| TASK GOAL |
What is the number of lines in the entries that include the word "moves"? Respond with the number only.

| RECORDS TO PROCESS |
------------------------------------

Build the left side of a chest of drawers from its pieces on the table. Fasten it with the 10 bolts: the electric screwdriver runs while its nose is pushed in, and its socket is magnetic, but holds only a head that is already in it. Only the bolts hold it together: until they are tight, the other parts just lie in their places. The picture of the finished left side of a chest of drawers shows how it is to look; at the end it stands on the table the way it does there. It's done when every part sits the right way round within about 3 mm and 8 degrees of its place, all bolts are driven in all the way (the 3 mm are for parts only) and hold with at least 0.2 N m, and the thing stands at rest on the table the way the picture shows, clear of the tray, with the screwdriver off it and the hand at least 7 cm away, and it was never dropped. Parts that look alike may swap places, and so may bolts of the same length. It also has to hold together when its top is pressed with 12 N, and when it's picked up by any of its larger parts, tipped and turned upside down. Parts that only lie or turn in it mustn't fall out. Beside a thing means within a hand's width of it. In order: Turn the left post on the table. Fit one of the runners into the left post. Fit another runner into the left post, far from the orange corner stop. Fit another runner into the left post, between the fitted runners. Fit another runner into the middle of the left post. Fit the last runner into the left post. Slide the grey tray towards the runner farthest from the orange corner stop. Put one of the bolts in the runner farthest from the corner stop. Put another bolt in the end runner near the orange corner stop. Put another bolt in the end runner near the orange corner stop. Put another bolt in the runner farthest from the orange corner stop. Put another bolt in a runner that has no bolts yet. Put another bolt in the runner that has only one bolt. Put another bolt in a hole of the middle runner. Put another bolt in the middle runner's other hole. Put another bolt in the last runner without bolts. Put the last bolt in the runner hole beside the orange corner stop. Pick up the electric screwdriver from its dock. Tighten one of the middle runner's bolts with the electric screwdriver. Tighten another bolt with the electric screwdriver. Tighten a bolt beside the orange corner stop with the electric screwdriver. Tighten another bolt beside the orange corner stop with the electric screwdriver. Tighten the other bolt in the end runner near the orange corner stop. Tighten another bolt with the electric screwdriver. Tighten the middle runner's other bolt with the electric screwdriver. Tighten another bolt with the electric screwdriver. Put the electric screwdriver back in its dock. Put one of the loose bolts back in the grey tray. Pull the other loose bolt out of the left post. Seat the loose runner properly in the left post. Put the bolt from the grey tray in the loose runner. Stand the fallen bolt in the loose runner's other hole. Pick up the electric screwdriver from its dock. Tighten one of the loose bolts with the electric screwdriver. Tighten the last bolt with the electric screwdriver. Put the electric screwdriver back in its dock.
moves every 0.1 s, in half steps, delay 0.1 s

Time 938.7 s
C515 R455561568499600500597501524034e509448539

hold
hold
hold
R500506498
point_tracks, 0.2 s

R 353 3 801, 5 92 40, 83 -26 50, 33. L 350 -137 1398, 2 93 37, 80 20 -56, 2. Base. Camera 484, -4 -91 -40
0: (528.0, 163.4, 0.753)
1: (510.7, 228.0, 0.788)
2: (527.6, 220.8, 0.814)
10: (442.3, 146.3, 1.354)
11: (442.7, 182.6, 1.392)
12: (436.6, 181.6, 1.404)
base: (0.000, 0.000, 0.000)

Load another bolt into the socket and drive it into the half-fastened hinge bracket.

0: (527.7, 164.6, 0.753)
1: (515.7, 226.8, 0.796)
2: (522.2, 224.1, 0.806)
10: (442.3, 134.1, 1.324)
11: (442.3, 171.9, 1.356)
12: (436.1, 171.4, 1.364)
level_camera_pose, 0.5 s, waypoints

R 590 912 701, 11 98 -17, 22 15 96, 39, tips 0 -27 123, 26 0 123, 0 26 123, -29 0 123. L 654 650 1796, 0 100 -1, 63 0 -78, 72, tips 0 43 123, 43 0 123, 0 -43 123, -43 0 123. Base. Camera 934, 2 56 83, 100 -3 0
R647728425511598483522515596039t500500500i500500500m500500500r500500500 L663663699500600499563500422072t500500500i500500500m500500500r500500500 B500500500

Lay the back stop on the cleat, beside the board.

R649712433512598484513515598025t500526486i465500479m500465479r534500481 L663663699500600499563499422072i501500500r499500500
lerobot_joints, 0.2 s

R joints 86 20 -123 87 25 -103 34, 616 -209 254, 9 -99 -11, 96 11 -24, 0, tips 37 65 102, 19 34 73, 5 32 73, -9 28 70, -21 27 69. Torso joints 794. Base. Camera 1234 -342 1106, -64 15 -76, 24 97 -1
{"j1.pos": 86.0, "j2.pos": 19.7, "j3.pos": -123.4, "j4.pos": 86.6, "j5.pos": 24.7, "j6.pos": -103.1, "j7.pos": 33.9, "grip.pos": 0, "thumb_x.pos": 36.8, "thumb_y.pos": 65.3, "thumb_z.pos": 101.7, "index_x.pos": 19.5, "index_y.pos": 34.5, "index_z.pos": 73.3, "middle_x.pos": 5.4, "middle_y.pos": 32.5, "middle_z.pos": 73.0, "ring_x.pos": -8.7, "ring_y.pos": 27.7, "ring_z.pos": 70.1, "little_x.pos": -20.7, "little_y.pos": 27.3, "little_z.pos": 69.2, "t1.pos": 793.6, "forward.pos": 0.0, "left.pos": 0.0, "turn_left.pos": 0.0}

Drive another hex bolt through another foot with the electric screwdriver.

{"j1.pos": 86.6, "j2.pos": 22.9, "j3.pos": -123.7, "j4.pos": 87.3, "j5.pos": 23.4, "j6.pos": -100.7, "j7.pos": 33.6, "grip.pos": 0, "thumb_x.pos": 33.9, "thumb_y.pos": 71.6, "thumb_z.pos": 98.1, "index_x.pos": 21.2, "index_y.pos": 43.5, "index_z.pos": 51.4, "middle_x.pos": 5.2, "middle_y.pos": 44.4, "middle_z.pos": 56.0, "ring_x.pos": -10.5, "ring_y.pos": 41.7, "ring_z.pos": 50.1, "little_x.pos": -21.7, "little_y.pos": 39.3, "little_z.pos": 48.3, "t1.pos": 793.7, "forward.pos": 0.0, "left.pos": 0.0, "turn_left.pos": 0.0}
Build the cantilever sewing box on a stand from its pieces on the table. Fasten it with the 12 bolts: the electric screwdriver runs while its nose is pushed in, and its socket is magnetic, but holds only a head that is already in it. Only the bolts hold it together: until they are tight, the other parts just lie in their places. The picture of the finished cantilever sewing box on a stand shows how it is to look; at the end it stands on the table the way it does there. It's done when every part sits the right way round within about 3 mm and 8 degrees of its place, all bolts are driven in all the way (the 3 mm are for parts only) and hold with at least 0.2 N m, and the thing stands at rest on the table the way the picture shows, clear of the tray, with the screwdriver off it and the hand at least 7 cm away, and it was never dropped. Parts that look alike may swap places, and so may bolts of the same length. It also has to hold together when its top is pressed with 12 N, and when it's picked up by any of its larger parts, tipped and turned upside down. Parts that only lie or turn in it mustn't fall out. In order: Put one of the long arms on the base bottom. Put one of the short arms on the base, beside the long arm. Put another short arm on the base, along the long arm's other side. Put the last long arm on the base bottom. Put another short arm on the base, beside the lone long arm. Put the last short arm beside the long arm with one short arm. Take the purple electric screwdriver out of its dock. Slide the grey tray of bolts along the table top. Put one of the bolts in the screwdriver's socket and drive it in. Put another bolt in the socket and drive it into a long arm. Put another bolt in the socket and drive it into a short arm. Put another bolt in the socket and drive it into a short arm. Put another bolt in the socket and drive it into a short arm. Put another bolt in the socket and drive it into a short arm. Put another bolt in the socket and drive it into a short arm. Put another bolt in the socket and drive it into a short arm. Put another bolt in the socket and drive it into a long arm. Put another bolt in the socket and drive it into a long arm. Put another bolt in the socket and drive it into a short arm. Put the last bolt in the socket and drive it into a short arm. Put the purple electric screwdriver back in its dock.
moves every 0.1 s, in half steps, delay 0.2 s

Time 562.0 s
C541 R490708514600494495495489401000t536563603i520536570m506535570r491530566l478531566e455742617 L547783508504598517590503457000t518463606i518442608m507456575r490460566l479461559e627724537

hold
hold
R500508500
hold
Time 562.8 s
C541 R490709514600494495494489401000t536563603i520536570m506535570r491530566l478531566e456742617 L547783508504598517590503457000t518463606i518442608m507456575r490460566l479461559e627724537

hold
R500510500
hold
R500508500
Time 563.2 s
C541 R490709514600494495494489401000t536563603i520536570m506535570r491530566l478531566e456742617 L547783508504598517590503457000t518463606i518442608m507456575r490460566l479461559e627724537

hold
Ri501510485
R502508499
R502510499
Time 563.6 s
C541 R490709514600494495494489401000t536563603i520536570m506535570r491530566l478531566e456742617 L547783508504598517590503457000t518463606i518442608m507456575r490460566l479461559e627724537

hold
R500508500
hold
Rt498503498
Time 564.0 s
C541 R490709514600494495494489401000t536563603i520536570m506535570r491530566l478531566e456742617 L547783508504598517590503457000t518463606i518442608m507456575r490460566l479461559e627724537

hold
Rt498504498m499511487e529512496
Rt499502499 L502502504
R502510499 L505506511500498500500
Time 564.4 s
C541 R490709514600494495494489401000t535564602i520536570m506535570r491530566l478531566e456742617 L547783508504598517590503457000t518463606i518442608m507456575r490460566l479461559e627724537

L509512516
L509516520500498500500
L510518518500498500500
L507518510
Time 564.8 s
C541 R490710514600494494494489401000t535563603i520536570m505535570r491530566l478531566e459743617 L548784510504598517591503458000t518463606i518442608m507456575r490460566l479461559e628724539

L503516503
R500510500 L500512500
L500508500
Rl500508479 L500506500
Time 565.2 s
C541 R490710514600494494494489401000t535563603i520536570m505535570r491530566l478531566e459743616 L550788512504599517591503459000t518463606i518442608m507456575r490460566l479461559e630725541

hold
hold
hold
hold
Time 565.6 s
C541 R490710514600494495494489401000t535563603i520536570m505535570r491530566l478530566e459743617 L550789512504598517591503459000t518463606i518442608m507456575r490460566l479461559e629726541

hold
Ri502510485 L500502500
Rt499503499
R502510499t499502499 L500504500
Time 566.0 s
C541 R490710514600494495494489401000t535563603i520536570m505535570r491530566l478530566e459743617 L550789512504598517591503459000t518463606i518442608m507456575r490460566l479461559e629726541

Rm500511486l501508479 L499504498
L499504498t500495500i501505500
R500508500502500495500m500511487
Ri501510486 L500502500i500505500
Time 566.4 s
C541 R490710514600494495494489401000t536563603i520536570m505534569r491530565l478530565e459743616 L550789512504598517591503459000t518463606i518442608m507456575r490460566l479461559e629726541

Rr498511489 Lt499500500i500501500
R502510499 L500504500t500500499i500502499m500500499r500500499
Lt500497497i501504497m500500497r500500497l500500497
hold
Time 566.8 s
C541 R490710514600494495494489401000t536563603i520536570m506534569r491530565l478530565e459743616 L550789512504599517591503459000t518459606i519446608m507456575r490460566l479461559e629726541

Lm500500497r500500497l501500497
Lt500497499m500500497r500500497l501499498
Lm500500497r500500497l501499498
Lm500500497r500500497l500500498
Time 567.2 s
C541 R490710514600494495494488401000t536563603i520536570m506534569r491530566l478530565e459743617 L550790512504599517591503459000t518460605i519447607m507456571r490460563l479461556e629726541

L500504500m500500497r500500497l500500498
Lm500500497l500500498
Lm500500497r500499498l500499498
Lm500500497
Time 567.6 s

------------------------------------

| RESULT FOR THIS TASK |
2